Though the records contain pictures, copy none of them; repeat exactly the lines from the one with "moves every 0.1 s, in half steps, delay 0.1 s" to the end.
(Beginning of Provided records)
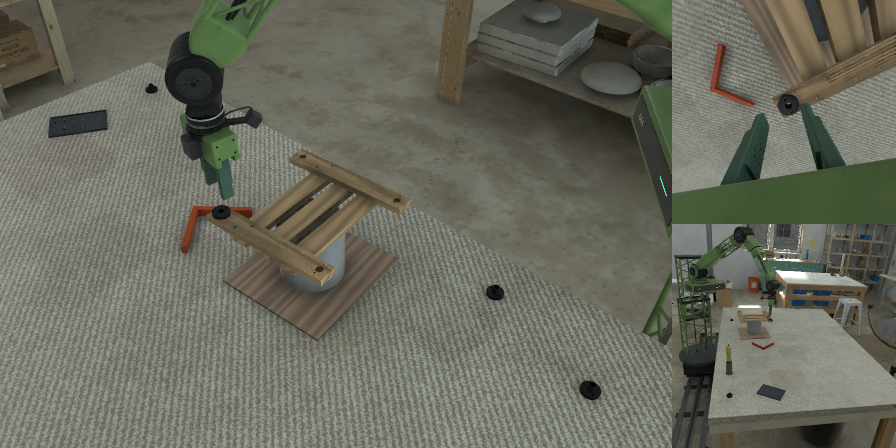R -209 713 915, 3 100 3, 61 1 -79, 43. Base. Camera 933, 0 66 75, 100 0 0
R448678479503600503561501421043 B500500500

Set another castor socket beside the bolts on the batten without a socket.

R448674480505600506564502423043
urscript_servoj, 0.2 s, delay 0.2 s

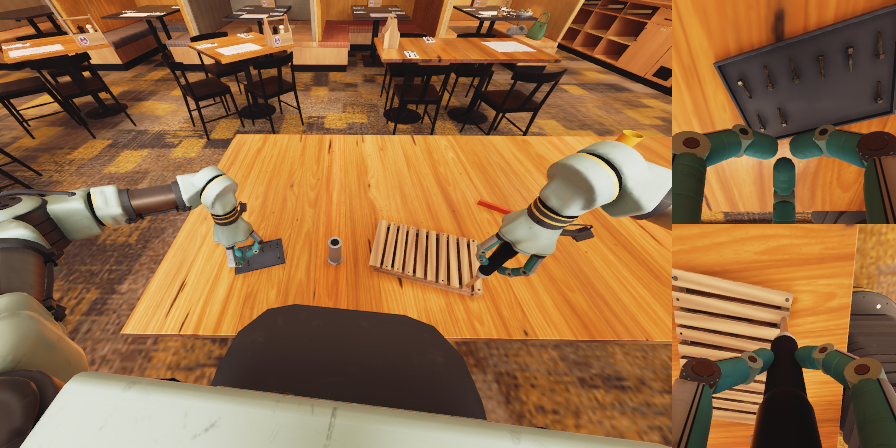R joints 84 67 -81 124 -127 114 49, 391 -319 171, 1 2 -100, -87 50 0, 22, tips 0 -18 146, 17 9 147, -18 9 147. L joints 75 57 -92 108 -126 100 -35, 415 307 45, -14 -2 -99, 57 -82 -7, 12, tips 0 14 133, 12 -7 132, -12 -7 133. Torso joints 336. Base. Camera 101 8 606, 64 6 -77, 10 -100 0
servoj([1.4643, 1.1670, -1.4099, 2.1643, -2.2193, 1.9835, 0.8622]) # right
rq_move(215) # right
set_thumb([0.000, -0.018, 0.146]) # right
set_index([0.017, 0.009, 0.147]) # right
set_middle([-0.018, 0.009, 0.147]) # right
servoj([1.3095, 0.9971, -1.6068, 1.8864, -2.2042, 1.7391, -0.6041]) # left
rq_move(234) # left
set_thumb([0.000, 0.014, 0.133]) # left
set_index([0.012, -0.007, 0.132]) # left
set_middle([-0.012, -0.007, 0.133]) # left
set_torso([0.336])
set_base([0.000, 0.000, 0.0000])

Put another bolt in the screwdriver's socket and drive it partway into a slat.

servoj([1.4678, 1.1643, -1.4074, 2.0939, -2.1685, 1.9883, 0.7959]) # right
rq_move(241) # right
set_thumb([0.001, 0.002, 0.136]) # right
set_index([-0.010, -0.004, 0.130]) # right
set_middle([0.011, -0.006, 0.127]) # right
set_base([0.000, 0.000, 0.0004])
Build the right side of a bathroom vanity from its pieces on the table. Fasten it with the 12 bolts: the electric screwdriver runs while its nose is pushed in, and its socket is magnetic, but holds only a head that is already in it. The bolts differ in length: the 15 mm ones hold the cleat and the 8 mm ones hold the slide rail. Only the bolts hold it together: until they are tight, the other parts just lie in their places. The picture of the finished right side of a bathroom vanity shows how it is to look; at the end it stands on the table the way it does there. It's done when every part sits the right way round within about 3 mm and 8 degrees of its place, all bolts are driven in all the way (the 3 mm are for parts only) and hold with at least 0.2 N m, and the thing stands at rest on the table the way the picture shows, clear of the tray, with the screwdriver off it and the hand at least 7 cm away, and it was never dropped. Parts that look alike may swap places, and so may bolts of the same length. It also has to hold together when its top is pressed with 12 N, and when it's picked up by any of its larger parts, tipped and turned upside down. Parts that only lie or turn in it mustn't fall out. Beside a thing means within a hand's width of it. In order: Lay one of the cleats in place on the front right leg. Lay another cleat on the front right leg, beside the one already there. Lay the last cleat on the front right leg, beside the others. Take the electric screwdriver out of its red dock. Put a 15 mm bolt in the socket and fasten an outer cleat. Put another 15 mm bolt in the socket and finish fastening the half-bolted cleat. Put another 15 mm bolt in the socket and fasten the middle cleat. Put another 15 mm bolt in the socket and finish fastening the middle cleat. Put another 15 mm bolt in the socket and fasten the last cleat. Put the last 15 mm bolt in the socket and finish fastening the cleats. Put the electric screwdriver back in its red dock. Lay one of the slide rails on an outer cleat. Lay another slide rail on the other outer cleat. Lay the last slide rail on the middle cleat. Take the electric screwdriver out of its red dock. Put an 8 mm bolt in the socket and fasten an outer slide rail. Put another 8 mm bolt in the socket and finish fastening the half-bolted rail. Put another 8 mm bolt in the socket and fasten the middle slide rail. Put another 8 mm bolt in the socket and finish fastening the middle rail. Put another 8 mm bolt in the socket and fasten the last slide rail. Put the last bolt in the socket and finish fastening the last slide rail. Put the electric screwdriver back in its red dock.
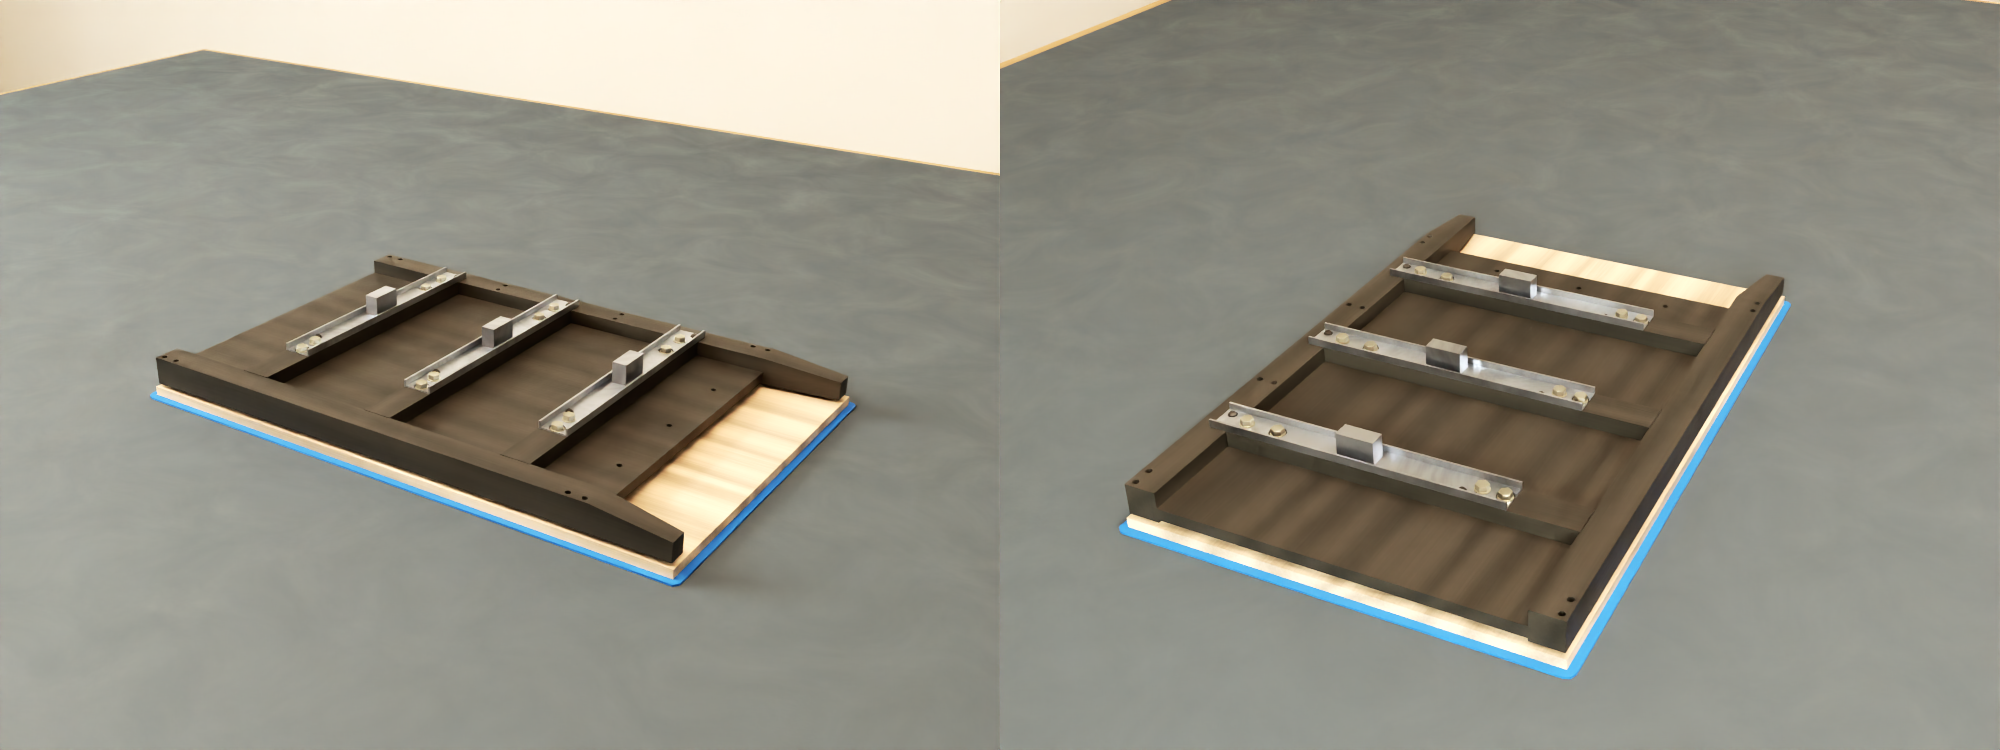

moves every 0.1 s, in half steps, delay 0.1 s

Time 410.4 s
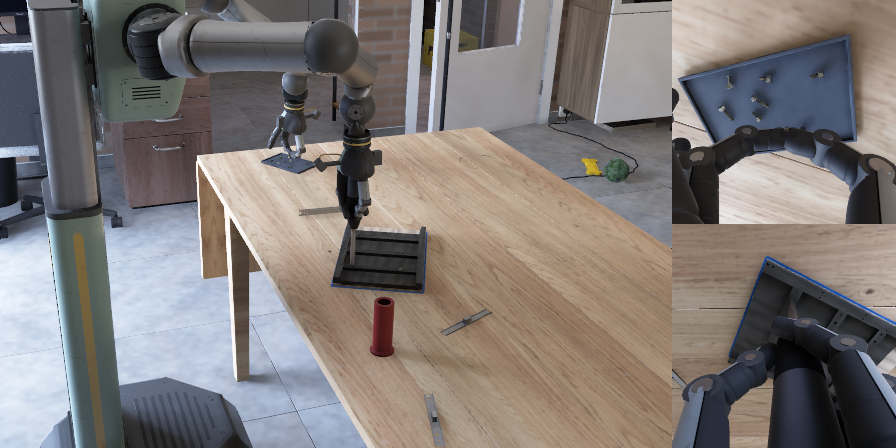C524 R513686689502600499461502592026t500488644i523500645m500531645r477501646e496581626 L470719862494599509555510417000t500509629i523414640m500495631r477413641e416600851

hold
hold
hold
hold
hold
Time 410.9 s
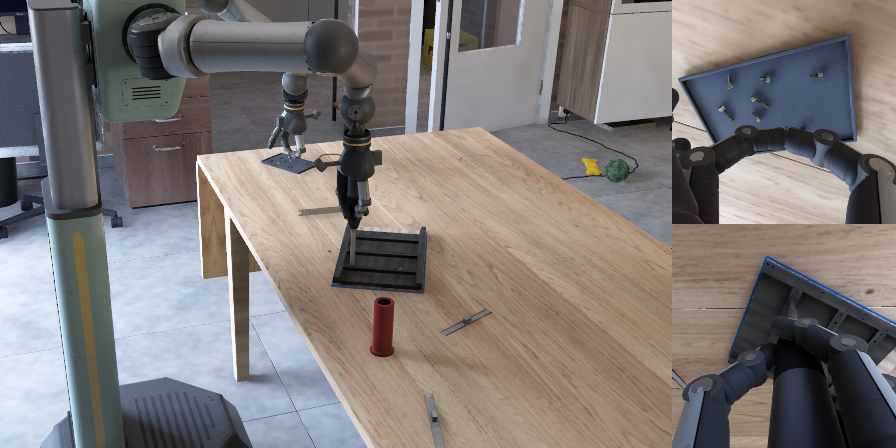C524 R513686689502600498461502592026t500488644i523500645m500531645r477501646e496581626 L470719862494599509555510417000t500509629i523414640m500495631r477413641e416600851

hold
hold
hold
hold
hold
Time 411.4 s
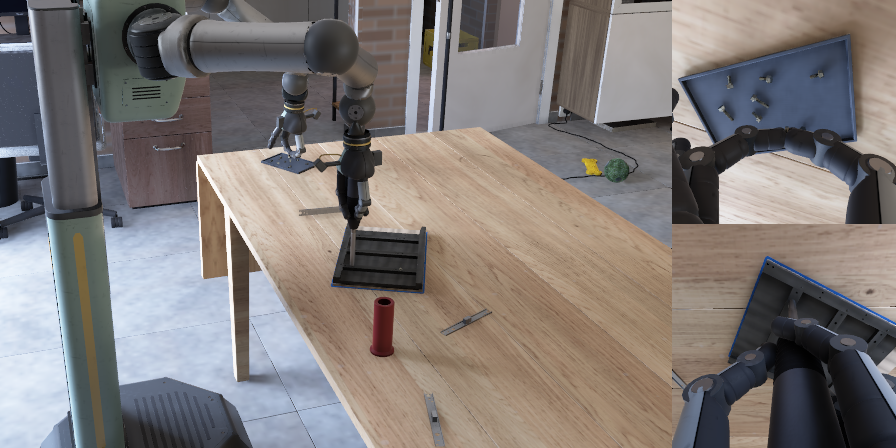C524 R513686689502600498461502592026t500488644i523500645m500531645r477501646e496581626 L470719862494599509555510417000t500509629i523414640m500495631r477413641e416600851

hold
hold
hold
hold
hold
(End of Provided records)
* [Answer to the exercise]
moves every 0.1 s, in half steps, delay 0.1 s

Time 410.4 s
C524 R513686689502600499461502592026t500488644i523500645m500531645r477501646e496581626 L470719862494599509555510417000t500509629i523414640m500495631r477413641e416600851

hold
hold
hold
hold
hold
Time 410.9 s
C524 R513686689502600498461502592026t500488644i523500645m500531645r477501646e496581626 L470719862494599509555510417000t500509629i523414640m500495631r477413641e416600851

hold
hold
hold
hold
hold
Time 411.4 s
C524 R513686689502600498461502592026t500488644i523500645m500531645r477501646e496581626 L470719862494599509555510417000t500509629i523414640m500495631r477413641e416600851

hold
hold
hold
hold
hold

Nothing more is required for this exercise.